“Why do you notice the splinter in your brother’s eye, but do not perceive the wooden beam in your own eye?”
Of our five external senses, our power of sight is the noblest. It is the most immaterial of our five senses, the most spiritual of them, and it has such a high nobility that we even use this power of sight as a metaphor for our ability to know things. Someone might ask us, “Do you understand what I just said?” and we often respond, “Yes, I see that.” Or when we have some moment of intellectual insight, we say, “Oh, I see.” In fact, this analogy of seeing as a way of describing knowing goes so far that we even speak of our union with God in heaven one day, our knowledge of God in eternity, as the beatific vision, when we see God face-to-face.

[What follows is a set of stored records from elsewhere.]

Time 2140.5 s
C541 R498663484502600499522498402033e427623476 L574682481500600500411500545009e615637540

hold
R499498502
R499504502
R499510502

In the section from the Sermon on the Mount, our Lord invites us to examine our relationship with our brothers in terms of this same lofty power of our seeing. In our community, we might reflect upon how we see our brothers here in the monastery, and what beams there might be in our own eyes that prevent us from coming to know them more completely, from being united with them more perfectly. We profess, according to our holy rule, a union of hearts and minds with these other men whom God has called to serve Him here. That union certainly begins with a knowledge of our brothers that we might describe as “how we see them.”

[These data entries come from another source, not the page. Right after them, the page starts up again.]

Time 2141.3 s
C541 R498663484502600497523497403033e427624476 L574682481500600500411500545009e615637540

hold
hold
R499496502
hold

It’s very easy as we go about our lives together, day after day and year after year, to think that we have a man all figured out. We might have fallen victim to an unkind word or a simple disagreement or misunderstanding, and then, little by little, that grows into a beam in our eye that prevents us from seeing that confrere, really seeing him or knowing him—or loving him—ever again. Our Lord tells us, “Stop judging, that you may not be judged. For as you judge, so will you be judged, and the measure with which you measure will be measured out to you.”
During the Super Oblata prayer, we ask the Lord to receive our sacrifice of praise, and that this sacrifice might cleanse us and give us hearts that are pleasing to Him. Hearts that are cleansed and pleasing to the Lord: We get these kinds of hearts (and the union of these hearts) from our sacrifice of praise. This, my brothers—our sacrifice of praise in the Mass and in the choir office—this is our remedy for our nearsightedness, that beam-in-the-eye sort of blindness that tends to obfuscate our real knowledge and authentic union with our confreres. Our Lord is the one who will clear our vision. All we have to do is come before Him in humility and admit that there’s a beam in our own eye, especially when it comes to that confrere whom we have the greatest difficulty in loving, or the greatest ease in judging harshly. We can take heart in the fact that each of us has come here eager to serve the Lord, and that same Lord is busy at work purifying the hearts and minds of our brothers.

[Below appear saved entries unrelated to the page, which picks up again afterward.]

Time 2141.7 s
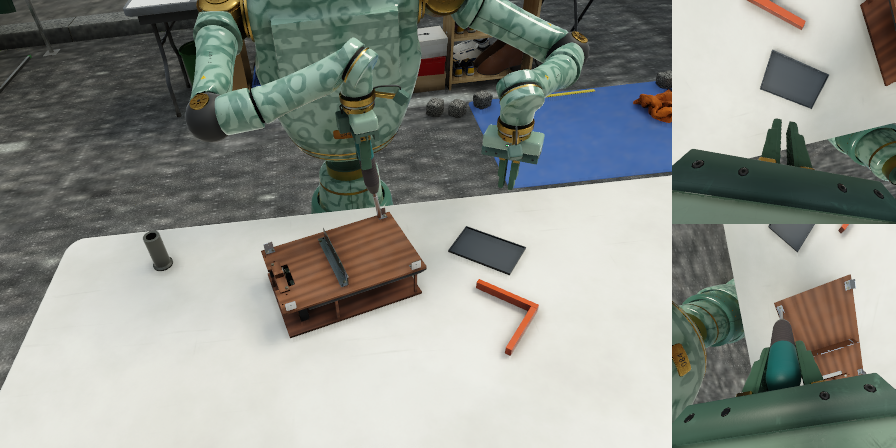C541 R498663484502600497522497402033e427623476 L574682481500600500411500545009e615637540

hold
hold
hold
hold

There is a concrete way that we can check ourselves on how we see our brothers. This test comes not from our sense of sight, but rather from our sense of hearing—what we hear in our hearts and our thoughts when we look upon these men around us, what we hear in our private interior dialogue during these days of silence and prayer. That interior place is the perfect place to start noticing splinters and pulling out beams, so that the Lord may use our time together to bless our canonry with a greater union of hearts and minds in the spirit of our holy father St. Augustine. To that end, may this sacrifice of praise that we offer on the altar purify us, clear our vision, open our ears, and make us always eager to serve that same Lord, who is the source of our fraternal charity. Amen.